Shield AI has integrated its Hivemind autonomy system onto the MQ-20 Avenger drone in just twelve weeks, demonstrating full mission capability through live flight tests.
According to the company, the rapid deployment was made possible by leveraging modular open architecture and close collaboration with General Atomics Aeronautical Systems.
In the official blog, Abigail Francis, Technical Program Manager at Shield AI, wrote, “Starting the day before Thanksgiving 2024, my team and I found ourselves locked in a sprint—racing holidays and red tape—to prove what happens when the right software, partners, and urgency align.”
The integration effort began in late November 2024. Shield AI’s team used the Autonomy Government Reference Architecture (A-GRA) as a baseline to connect Hivemind to the MQ-20 without the benefit of a vehicle dynamics simulator, which was unavailable due to government restrictions.
Despite this, Francis wrote, “Within just one day in the GA lab, we successfully integrated onto the MQ-20 Avenger and refined our solution using the actual dynamics simulator.”
Shield AI says its Hivemind autonomy stack is platform-agnostic and engineered to execute complex missions in GPS- and communication-denied environments. During two live flight demonstrations, Hivemind successfully controlled the Avenger drone in both single-agent and multi-agent scenarios.

The first test took place in February 2025 at Orange Flag 25-1. According to the company, the system demonstrated command and control (C2) functionality, including waypoint-based navigation, heading/speed/altitude control, and dynamic geozone avoidance.
The second test moved into collaborative autonomy. A live MQ-20 flew in formation with its digital twin in a live-virtual-constructive (LVC) scenario, performing a fully autonomous 180-degree offset combat air patrol. Francis wrote, “This was the leap from ‘can we fly safely’ to ‘can we fight as a team.’”
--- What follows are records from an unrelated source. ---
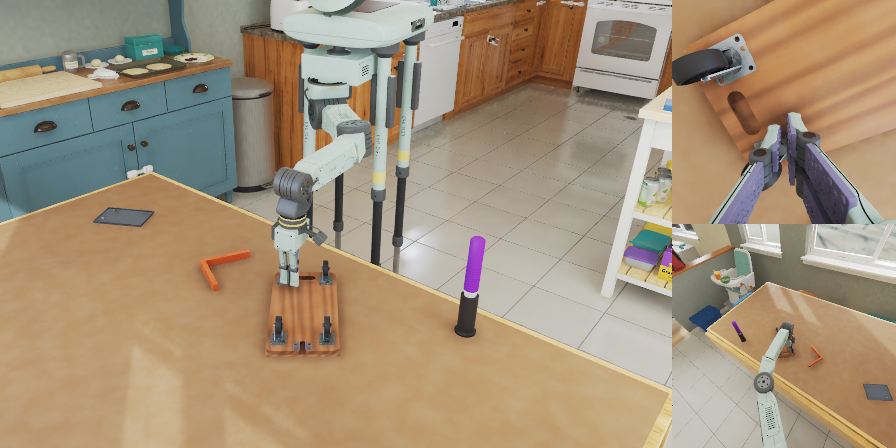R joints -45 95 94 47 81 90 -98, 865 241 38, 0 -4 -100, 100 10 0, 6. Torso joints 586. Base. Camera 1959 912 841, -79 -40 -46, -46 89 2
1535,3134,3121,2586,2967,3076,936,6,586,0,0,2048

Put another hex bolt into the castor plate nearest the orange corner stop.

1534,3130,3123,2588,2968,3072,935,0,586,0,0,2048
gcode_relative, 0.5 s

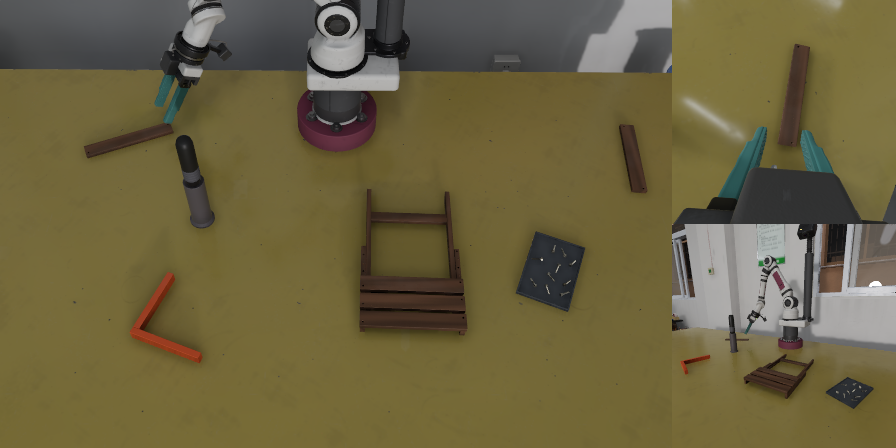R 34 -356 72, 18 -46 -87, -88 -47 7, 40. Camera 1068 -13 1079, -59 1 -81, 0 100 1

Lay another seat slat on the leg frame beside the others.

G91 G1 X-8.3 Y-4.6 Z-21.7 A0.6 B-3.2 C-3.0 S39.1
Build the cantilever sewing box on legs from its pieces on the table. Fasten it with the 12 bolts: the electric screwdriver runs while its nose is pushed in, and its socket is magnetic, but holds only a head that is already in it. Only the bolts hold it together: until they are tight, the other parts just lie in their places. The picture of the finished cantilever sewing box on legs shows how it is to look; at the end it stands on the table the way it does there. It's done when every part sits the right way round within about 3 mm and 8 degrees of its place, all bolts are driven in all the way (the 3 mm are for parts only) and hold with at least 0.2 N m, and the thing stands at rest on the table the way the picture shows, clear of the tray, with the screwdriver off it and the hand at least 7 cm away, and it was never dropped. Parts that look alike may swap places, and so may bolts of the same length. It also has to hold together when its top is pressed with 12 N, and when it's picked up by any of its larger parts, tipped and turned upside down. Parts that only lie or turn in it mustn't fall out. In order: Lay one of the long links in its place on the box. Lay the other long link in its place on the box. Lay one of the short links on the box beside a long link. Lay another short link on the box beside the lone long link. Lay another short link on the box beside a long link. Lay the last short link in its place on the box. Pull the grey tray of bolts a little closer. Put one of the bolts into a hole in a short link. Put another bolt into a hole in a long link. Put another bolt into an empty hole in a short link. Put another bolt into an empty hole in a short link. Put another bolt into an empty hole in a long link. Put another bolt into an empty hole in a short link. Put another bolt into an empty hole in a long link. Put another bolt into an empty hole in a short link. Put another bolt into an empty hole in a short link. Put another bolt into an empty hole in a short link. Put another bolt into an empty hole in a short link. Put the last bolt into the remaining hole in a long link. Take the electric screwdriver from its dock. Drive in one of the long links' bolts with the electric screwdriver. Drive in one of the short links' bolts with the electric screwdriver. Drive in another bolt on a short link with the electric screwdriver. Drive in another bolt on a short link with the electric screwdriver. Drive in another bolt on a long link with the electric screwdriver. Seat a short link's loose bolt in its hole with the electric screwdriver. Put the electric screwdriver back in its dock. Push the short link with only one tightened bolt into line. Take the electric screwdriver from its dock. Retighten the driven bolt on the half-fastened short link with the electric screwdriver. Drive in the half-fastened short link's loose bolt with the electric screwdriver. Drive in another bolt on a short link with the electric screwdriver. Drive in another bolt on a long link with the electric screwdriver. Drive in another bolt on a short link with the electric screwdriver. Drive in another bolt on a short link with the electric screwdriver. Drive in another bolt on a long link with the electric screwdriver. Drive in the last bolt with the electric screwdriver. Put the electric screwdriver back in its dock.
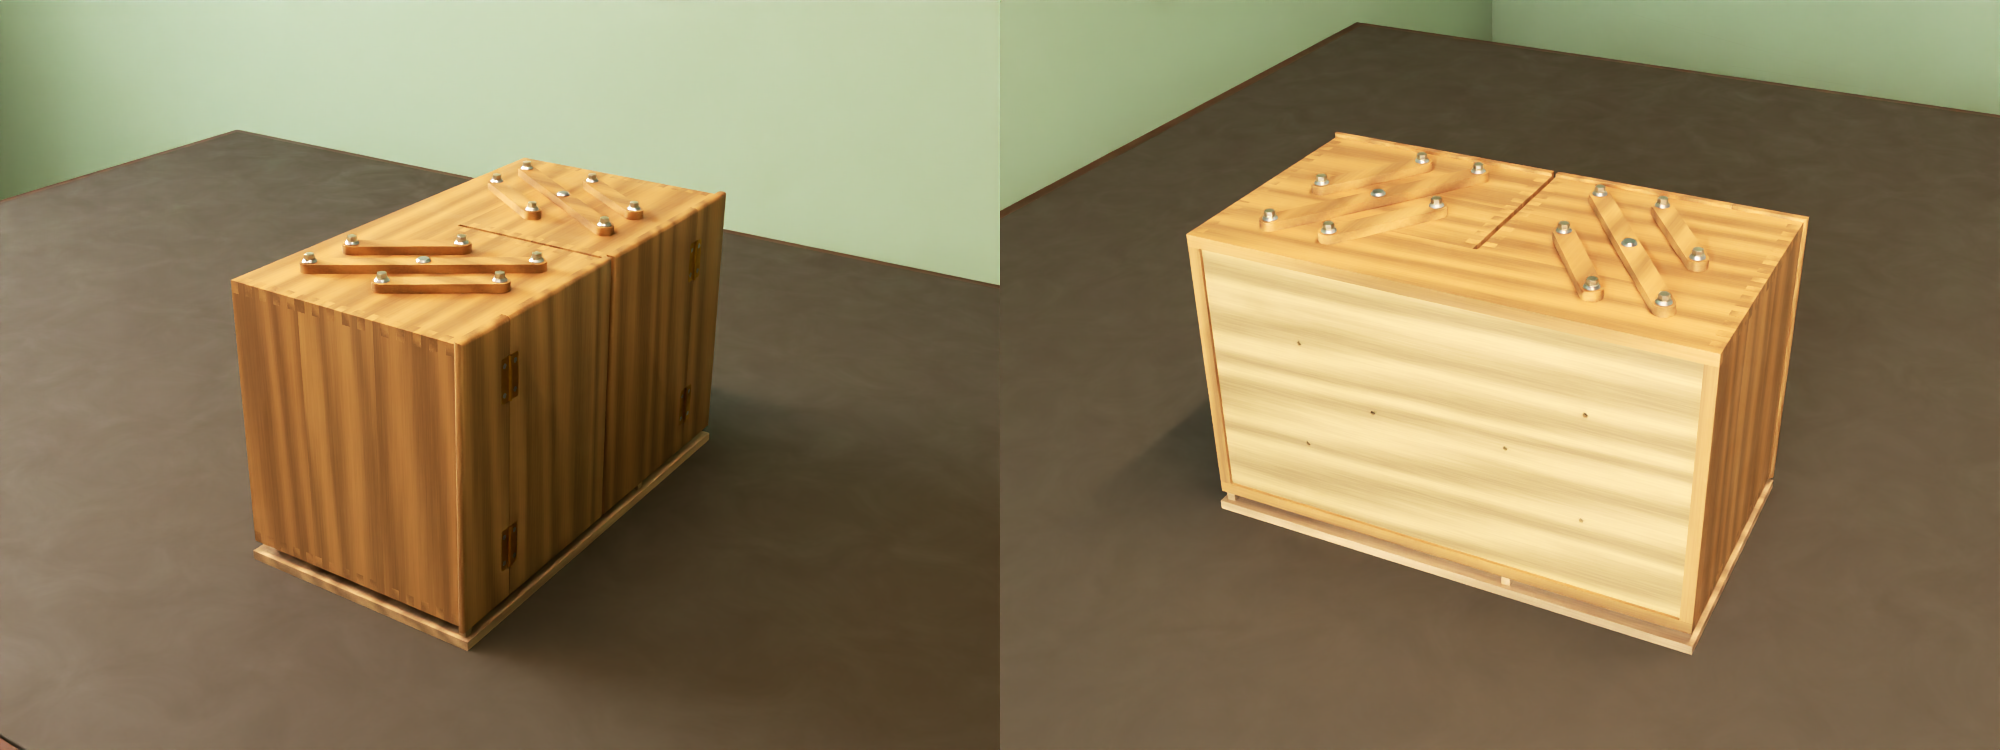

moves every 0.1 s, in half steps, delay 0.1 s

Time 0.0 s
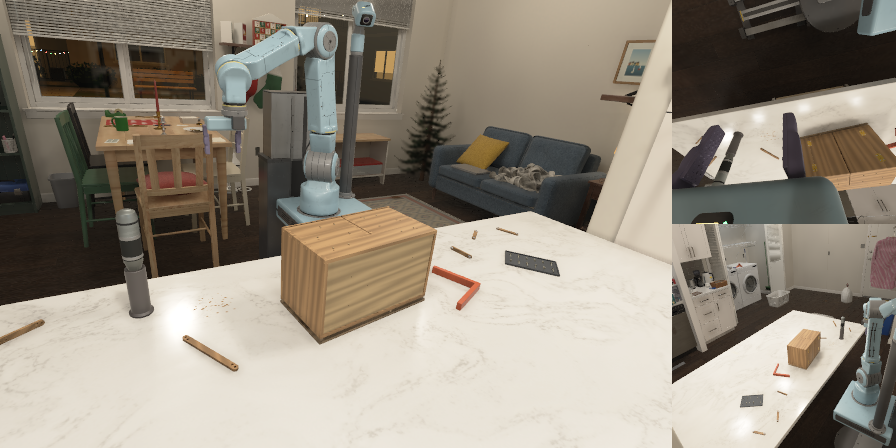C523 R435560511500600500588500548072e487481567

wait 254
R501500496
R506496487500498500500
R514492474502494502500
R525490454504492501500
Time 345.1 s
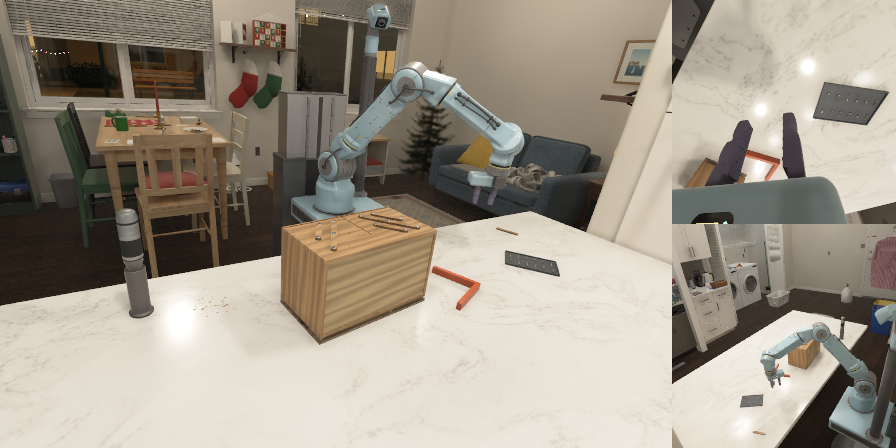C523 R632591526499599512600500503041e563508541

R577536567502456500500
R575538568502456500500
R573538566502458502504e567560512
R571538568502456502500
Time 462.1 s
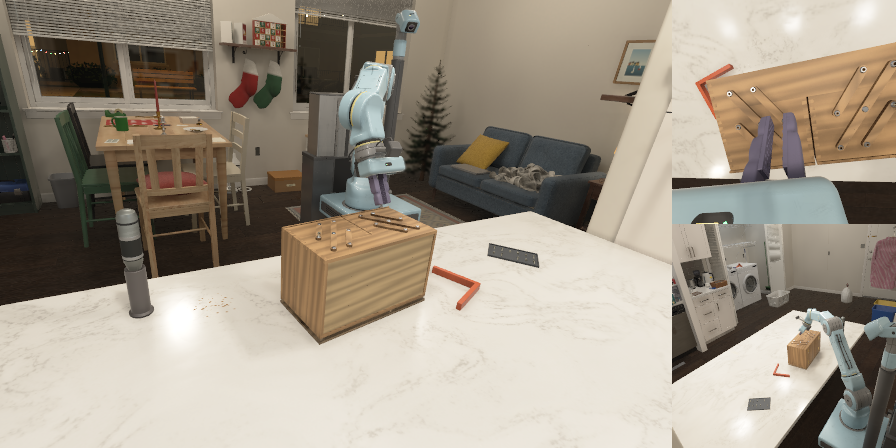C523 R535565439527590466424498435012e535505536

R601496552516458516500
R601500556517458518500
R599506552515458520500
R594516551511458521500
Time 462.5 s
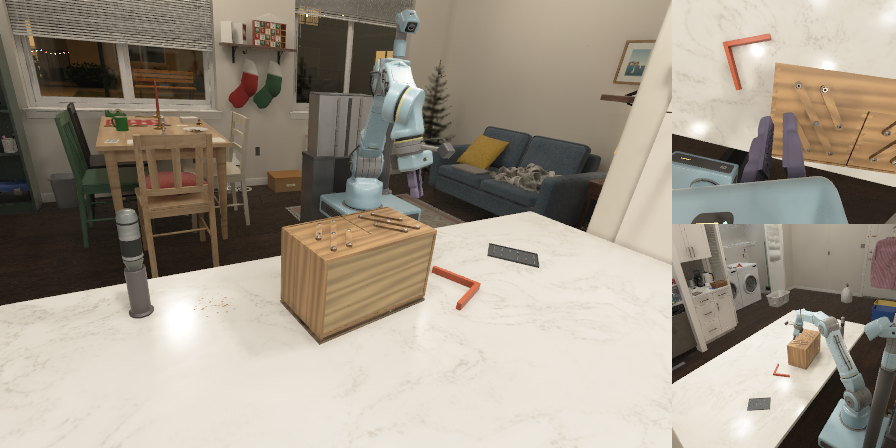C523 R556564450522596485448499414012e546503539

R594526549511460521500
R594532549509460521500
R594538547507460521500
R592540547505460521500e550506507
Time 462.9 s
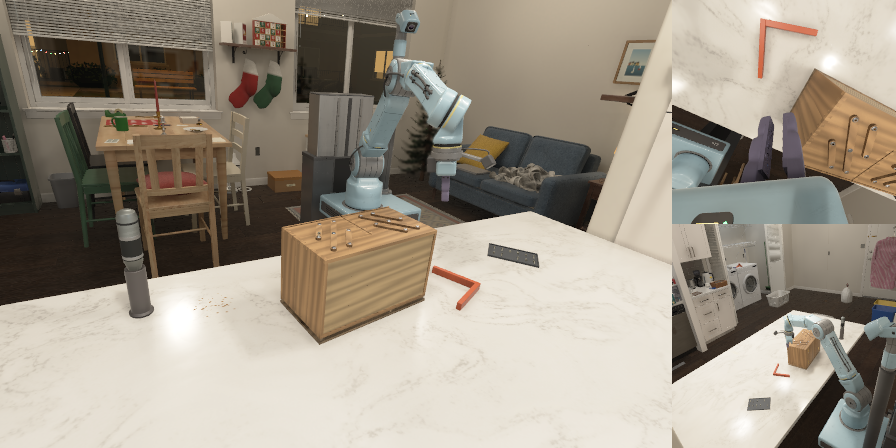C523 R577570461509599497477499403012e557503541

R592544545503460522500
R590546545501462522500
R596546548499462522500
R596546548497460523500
Hivemind coordinated agent behaviors using geometry-based decision logic to maintain trail formations and adjust navigation in real time to avoid no-fly zones. The company said it proved aggregation is not only possible, but safe and scalable.
Engineering Manager Alysha Singh noted, “A large factor in our success was making the autonomy interface to the platform simple and the internal parameters of the algorithms highly configurable. This enabled the team to quickly tune and iterate based on platform performance in the lab.”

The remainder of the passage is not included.